Lo conocí y lo traté cercanamente cuando él, senador; yo, jefe de Prensa de la institución. Nuestra relación fue cordial, amable y amistosa. Y relativamente cercana, salvo alguna ocasión que se pierde en la memoria.

No participaba en las reuniones sociales en las que estaban siempre presentes los mismos, los posteriormente popularizados como “los viudos de Luis Donaldo”.

Un par de ocasiones y por instrucciones del líder Emilio González Parra, lo visité en un sitio en la colonia Del Valle donde se recluía con sus eternos acompañantes que ahí y entre generosos tragos de bebidas espirituosas hacían acuerdos y definían actitudes y utilidad de colaboradores ausentes.

Tengo presente con mucha nitidez, que las quejas eran frecuentes y que la contestación de Luis Donaldo era calcada una y otra vez: “si está dando problemas, mándalo a… y a mí no me molestes con eso”.

Siempre me pareció un joven grato, sin muchos dobleces al estilo norteño, pero por lo mismo caminando en la línea de la mala educación y la casi inexistente empatía.

El día que lo mataron estábamos en el Senado. Los legisladores ausentes y los reporteros casi enloquecidos corriendo en busca de una opinion, de la reacción de la Cámara que, por cierto, nunca les proporcionamos.

Las reporteras, lo recuerdo bien, lloraban, se lamentaban y no se despegaban de la tele y del teletipo que tecleaba sin parar la información. De los varones no me acuerdo de nada especial. Trabajaban con las orejas fundidas con los teléfonos.

Antes de conocerse las circunstancias, ya volaban por todos lados las versiones. Y alguien, no supe quien, oportunistamente sacó a la luz el discurso de protesta. Y de inmediato se encontró la razón.
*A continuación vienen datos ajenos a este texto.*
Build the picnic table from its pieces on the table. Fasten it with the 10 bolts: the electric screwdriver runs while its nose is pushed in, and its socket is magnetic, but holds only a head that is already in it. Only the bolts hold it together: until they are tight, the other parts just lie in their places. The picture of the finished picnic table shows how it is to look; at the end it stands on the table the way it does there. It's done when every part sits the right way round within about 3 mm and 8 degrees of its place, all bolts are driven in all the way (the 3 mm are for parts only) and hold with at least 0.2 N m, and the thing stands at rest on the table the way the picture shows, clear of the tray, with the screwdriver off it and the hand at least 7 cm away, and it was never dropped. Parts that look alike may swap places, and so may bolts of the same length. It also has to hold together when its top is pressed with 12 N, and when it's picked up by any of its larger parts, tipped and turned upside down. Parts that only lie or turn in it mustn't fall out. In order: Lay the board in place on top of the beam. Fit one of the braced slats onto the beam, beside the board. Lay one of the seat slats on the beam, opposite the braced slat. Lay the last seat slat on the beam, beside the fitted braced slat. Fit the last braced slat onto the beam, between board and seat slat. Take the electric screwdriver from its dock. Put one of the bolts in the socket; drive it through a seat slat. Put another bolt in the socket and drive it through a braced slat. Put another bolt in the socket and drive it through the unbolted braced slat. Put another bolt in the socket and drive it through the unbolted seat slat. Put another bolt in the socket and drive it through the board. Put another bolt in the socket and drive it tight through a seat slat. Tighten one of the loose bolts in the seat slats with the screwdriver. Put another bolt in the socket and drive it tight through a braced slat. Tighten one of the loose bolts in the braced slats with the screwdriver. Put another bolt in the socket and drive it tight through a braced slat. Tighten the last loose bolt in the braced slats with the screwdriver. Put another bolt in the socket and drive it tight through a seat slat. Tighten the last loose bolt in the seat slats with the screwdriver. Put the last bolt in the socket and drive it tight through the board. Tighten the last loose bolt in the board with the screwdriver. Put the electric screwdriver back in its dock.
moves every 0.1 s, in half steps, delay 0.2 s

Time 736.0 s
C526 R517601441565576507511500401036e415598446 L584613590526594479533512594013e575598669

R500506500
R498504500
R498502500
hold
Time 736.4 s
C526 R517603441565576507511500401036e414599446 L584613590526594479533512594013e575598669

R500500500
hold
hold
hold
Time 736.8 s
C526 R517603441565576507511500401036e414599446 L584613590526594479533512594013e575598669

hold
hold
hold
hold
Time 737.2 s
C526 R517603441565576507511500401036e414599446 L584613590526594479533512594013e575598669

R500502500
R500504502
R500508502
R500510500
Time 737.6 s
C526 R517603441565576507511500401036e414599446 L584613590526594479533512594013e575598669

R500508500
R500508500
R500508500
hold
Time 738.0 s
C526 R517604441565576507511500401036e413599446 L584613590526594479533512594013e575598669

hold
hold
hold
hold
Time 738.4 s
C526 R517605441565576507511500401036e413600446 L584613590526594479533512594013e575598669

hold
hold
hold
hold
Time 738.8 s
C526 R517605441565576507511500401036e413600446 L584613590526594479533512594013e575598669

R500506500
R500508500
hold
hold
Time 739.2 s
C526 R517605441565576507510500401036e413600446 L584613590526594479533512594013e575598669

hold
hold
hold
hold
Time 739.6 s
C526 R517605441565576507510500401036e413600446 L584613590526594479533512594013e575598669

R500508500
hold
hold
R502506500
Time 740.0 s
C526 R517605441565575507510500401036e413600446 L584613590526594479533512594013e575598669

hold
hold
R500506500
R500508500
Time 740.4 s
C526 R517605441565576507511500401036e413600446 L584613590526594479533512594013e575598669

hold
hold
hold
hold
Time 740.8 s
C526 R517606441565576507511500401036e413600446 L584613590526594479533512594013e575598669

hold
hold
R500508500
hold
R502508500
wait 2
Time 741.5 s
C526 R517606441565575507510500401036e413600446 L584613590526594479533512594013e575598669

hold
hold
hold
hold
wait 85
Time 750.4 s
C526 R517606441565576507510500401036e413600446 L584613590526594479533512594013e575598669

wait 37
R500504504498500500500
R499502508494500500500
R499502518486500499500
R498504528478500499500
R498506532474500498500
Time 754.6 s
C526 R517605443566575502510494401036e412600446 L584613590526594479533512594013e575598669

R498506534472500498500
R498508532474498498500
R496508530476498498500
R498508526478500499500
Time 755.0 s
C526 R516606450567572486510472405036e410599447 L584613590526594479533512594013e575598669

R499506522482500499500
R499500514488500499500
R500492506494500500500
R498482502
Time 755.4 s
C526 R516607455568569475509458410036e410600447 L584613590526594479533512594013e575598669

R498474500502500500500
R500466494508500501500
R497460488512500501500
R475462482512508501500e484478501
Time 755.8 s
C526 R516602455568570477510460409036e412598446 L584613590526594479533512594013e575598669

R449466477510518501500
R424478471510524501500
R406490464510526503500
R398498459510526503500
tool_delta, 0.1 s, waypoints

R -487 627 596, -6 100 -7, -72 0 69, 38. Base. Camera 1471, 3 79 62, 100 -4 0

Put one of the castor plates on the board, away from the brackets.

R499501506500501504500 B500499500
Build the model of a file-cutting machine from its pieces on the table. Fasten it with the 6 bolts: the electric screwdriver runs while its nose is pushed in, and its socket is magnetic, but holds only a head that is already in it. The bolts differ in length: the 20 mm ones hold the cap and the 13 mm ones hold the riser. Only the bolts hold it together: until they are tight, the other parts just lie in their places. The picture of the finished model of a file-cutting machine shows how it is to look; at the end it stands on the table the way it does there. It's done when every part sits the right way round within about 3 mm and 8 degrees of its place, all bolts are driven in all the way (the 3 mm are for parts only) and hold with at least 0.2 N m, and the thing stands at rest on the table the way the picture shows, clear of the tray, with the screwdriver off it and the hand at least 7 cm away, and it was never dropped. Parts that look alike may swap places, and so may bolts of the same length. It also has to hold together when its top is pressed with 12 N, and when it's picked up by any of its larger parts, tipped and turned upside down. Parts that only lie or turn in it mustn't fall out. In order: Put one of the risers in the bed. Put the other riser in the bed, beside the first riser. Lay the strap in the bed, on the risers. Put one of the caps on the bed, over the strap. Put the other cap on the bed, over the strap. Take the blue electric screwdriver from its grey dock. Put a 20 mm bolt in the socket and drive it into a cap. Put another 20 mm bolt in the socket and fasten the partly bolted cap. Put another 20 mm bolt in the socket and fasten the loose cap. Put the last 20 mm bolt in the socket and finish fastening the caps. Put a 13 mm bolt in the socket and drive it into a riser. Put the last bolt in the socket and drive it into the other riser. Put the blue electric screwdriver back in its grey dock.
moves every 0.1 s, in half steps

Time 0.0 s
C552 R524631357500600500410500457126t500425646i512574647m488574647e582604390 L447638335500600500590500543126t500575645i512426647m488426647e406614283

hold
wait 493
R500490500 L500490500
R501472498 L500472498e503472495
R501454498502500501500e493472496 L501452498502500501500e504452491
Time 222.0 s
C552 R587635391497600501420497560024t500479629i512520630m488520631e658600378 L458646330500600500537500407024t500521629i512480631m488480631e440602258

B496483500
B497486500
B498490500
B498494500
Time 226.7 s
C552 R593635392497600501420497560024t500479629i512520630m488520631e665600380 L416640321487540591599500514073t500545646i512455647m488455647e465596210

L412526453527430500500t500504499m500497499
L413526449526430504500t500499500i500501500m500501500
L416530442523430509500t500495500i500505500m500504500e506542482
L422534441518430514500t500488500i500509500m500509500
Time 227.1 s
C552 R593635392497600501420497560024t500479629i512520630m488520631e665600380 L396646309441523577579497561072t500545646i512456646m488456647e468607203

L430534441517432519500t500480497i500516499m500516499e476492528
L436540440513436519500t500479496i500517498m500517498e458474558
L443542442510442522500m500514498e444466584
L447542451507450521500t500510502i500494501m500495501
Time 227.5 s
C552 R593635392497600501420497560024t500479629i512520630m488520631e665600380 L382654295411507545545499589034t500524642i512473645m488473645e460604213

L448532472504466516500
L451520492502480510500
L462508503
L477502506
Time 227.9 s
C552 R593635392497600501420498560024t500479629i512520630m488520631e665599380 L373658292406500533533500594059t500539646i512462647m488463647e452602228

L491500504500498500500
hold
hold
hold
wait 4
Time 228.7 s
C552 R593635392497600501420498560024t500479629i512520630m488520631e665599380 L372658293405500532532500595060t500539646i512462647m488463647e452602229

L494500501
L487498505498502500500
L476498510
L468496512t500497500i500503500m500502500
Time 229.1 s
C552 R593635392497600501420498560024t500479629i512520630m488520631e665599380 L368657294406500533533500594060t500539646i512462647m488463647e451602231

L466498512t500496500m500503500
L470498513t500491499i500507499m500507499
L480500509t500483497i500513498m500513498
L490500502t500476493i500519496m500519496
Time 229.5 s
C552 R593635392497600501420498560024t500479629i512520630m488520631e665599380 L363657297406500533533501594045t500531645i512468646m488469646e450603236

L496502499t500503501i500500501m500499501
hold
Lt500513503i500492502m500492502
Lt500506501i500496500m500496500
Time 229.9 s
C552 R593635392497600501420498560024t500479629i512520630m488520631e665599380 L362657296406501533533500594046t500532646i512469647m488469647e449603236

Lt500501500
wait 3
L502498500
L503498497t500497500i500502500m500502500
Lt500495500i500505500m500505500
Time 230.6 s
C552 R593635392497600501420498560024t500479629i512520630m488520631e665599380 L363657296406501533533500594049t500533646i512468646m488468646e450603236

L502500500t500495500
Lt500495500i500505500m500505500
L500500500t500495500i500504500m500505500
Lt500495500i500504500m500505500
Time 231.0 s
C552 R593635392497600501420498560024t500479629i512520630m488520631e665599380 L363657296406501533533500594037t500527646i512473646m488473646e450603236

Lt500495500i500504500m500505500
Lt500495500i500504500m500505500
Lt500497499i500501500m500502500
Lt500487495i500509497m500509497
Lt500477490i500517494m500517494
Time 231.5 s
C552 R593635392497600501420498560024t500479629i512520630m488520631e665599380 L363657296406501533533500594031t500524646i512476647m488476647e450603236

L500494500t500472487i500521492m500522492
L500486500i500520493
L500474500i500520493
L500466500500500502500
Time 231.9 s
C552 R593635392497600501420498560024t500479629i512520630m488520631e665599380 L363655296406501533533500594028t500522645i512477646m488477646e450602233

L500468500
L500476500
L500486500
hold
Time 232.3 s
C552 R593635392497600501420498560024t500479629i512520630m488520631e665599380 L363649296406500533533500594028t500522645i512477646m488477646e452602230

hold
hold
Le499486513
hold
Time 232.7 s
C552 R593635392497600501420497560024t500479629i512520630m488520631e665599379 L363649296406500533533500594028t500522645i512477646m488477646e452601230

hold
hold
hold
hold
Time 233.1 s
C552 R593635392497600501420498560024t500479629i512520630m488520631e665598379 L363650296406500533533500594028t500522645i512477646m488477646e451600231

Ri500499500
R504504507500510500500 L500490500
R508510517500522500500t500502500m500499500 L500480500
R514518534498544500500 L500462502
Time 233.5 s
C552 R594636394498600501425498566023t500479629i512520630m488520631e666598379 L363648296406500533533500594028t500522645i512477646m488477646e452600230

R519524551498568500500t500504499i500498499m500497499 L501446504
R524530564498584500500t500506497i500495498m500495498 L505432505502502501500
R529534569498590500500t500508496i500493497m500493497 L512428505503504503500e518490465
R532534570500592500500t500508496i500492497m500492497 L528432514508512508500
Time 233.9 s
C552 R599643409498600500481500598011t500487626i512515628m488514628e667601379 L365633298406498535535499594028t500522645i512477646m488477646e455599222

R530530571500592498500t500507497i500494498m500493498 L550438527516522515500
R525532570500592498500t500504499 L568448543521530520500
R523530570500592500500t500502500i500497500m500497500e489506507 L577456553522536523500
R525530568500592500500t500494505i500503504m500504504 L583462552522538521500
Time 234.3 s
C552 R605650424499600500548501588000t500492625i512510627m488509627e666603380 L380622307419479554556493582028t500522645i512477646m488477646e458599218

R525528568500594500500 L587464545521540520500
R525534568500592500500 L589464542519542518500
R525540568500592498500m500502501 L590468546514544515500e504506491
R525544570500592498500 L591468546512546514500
El día previo a la manifestación partidaria en el Monumento a la Revolución, don Emilio González Parra recibió del presidente Carlos Salinas la petición de un comentario sobre el discurso de Colosio.

La parte donde entonaba un mea culpa a nombre del sistema, haba sido marcada con tinta amarilla. Don Emilio estuvo de acuerdo con la necesidad del contenido, ante un pueblo lastimado en muchas formas.

Seguía, a fin de cuentas, la antiquísima tradición tricolor de responsabilizar al saliente y comprometerse a fondo en la solución de los problemas sociales.

Pero era discurso, nada más. A Luis Donaldo los compañeros de Legislatura le tenían un gran afecto. Aparte de su simpatía natural, tenían presente que era el mero cabecilla del partido.

Digamos que en manos de Luis Donaldo estaba el plumón con que se subrayarían los nombres o, en sentido contrario, se tacharían. Poder de vida o muerte política. Nada menos.

Mucho dolor, mucho movimiento en las esferas políticas cuya preocupación ahora, y por los tiempos legales, reducía la lista de sucesores.

Fue Manlio Fabio Beltrones quien en pleno jardín de Los Pinos, sugirió el desastroso nombre de Ernesto Zedillo Ponce de León.

El primer presidente mexicano legítimamente educado por Washington, logró una de las votaciones más altas para su elección.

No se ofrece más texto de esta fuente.